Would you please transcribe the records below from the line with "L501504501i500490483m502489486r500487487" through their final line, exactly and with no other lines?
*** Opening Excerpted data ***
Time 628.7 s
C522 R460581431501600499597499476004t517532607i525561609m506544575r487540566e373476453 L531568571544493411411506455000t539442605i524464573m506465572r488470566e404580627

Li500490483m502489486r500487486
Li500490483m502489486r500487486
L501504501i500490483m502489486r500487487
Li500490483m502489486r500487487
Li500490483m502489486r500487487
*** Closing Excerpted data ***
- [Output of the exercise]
L501504501i500490483m502489486r500487487
Li500490483m502489486r500487487
Li500490483m502489486r500487487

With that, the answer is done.